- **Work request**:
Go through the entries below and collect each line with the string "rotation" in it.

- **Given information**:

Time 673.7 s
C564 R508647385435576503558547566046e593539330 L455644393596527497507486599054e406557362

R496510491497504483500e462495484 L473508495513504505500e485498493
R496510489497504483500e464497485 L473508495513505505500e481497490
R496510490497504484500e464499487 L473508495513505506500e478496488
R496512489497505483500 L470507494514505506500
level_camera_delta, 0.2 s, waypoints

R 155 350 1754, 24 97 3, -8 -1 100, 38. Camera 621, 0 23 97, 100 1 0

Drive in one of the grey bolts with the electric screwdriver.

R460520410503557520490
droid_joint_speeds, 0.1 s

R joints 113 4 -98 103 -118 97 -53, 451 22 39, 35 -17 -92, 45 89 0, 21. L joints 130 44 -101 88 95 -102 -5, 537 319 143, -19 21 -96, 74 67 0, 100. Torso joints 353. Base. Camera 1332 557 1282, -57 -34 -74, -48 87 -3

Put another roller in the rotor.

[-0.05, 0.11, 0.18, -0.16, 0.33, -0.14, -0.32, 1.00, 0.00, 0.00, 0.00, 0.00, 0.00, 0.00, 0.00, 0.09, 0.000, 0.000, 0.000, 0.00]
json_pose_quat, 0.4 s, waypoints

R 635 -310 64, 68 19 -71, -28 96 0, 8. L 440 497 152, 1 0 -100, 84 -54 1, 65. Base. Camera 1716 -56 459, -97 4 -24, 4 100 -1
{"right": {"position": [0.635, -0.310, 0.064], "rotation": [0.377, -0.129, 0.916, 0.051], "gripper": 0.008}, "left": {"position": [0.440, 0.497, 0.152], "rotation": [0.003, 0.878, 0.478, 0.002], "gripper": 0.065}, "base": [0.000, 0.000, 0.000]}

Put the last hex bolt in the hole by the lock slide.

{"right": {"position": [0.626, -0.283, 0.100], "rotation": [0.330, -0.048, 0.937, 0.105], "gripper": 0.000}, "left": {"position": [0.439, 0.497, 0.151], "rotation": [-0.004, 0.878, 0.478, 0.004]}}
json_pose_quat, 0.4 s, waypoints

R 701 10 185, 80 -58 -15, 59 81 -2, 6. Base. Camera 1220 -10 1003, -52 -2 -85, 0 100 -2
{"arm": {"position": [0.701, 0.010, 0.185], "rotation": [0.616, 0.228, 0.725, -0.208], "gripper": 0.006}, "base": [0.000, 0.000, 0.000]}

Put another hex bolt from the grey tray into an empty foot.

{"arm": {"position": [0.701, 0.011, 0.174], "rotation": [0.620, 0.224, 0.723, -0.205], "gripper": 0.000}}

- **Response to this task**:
{"right": {"position": [0.635, -0.310, 0.064], "rotation": [0.377, -0.129, 0.916, 0.051], "gripper": 0.008}, "left": {"position": [0.440, 0.497, 0.152], "rotation": [0.003, 0.878, 0.478, 0.002], "gripper": 0.065}, "base": [0.000, 0.000, 0.000]}
{"right": {"position": [0.626, -0.283, 0.100], "rotation": [0.330, -0.048, 0.937, 0.105], "gripper": 0.000}, "left": {"position": [0.439, 0.497, 0.151], "rotation": [-0.004, 0.878, 0.478, 0.004]}}
{"arm": {"position": [0.701, 0.010, 0.185], "rotation": [0.616, 0.228, 0.725, -0.208], "gripper": 0.006}, "base": [0.000, 0.000, 0.000]}
{"arm": {"position": [0.701, 0.011, 0.174], "rotation": [0.620, 0.224, 0.723, -0.205], "gripper": 0.000}}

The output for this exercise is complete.